Low-Pass Filter Frequency Response

Figure 1 depicts a simple RC filter and denotes its input and output voltages, respectively, by Vi and Vo.

Figure 1 RC Low-pass filter

The frequency response for the filter may be obtained by considering the function

$H (j\omega )=\frac{{{V}_{0}}}{{{V}_{i}}}\left( j\omega \right)\begin{matrix}{} & (1) \\\end{matrix}$

and noting that the output voltage may be expressed as a function of the input voltage by means of a voltage divider, as follows

${{V}_{0}}(j\omega )={{V}_{i}}(j\omega )\frac{1/j\omega C}{R+1/j\omega C}={{V}_{i}}(j\omega )\frac{1}{1+j\omega RC}\begin{matrix}{} & (2) \\\end{matrix}$

Thus, the frequency response of the RC filter is

$\frac{{{V}_{0}}}{{{V}_{i}}}(j\omega )=\frac{1}{1+j\omega CR}\begin{matrix}{} & (3) \\\end{matrix}$

An immediate observation upon studying this frequency response is that if the signal frequency ω is zero, the value of the frequency response function is 1. That is, the filter is passing all the input.
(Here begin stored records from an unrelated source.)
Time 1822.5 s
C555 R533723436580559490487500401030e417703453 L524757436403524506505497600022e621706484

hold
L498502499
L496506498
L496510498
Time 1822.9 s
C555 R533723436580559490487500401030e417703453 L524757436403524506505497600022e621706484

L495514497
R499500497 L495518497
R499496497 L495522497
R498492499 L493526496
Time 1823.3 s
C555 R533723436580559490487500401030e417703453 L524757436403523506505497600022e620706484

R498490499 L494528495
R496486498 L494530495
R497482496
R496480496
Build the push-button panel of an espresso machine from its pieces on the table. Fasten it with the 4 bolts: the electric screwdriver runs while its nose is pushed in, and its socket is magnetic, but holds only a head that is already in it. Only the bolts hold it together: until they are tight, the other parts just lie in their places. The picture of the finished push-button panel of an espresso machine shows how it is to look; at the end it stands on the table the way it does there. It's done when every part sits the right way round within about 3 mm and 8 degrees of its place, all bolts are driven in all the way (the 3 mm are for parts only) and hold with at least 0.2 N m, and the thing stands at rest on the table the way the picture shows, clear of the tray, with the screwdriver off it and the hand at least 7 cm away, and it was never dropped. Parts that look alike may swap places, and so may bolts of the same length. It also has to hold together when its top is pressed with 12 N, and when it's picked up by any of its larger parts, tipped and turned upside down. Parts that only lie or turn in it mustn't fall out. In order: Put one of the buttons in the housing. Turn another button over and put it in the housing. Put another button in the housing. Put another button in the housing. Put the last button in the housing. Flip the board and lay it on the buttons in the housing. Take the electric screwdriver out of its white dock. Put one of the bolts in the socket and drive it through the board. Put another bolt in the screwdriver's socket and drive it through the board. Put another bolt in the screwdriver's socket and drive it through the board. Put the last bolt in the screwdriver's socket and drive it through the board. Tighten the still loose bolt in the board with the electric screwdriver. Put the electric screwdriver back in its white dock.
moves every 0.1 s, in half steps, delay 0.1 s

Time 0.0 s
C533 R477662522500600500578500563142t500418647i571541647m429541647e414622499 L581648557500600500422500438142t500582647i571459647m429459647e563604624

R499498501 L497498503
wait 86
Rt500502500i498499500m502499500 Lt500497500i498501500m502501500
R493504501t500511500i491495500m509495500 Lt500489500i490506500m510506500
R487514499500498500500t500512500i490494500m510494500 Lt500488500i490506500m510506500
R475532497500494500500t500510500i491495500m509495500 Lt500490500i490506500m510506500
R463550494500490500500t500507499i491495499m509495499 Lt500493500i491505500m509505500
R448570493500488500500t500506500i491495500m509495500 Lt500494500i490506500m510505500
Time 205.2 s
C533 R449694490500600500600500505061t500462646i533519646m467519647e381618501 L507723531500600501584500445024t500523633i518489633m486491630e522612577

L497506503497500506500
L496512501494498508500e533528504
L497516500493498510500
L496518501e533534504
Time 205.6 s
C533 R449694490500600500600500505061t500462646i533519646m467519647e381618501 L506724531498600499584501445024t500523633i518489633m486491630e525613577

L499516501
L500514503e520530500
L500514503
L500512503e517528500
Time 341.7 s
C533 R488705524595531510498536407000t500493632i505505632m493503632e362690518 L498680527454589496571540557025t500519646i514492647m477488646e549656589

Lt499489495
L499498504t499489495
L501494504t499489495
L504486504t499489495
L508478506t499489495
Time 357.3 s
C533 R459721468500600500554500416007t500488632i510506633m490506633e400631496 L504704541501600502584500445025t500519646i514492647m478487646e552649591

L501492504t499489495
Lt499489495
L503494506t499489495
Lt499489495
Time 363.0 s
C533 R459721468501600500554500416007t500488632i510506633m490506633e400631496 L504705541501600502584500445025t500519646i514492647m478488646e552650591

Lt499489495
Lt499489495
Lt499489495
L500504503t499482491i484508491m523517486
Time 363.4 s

Why? To answer this question, we note that at ω = 0, the impedance of the capacitor, 1/jωC, becomes infinite. Thus, the capacitor acts as an open-circuit, and the output voltage equals the input:

${{V}_{0}}(j\omega =0)={{V}_{i}}(j\omega =0)\begin{matrix}{} & (4) \\\end{matrix}$

Since a signal at sinusoidal frequency equal to zero is a DC signal, this filter circuit does not in any way affect DC voltages and currents. As the signal frequency increases, the magnitude of the frequency response decreases since the denominator increases with ω. More precisely, equations 5 to 8 describe the magnitude and phase of the frequency response of the RC filter:

$\begin{matrix}H (j\omega )=\frac{{{V}_{0}}}{{{V}_{i}}}(j\omega )=\frac{1}{1+j\omega CR} & {} & {} \\=\frac{1}{\sqrt{1+{{(\omega CR)}^{2}}}}=\frac{{{e}^{j0}}}{{{e}^{-j\arctan (\omega CR/1)}}} & {} & \left( 5 \right) \\=\frac{1}{\sqrt{1+{{(\omega CR)}^{2}}}}{{e}^{-j\arctan (\omega CR)}} & {} & {} \\\end{matrix}$

OR

$H (j\omega )=\left| H (j\omega ) \right|{{e}^{j\angle H(j\omega )}}\begin{matrix}{} & (6) \\\end{matrix}$

WITH

$\left| H(j\omega ) \right|=\frac{1}{\sqrt{1+{{(\omega CR)}^{2}}}}=\frac{1}{\sqrt{1+{{(\omega /{{\omega }_{0}})}^{2}}}}\begin{matrix}{} & (7) \\\end{matrix}$

AND

$\angle H (j\omega )=-\arctan (\omega CR)=-\arctan \frac{\omega }{{{\omega }_{0}}}\begin{matrix}{} & (8) \\\end{matrix}$

WITH

${{\omega }_{0}}=\frac{1}{RC}\begin{matrix}{} & (9) \\\end{matrix}$

The simplest way to envision the effect of the filter is to think of the phasor voltage scaled by a factor of |H| and shifted by a phase angle ∠H by the filter at each frequency, so that the resultant output is given by the phasor with

$\begin{matrix}{{V}_{0}}=\left| H \right|.{{V}_{i}} & {} & {} \\{} & {} & (10) \\{{\phi }_{0}}=\angle H +{{\phi }_{i}} & {} & {} \\\end{matrix}$

and where |H| and ∠H are functions of frequency. The frequency ω0 is called the cutoff frequency of the filter and, as will presently be shown, gives an indication of the filtering characteristics of the circuit.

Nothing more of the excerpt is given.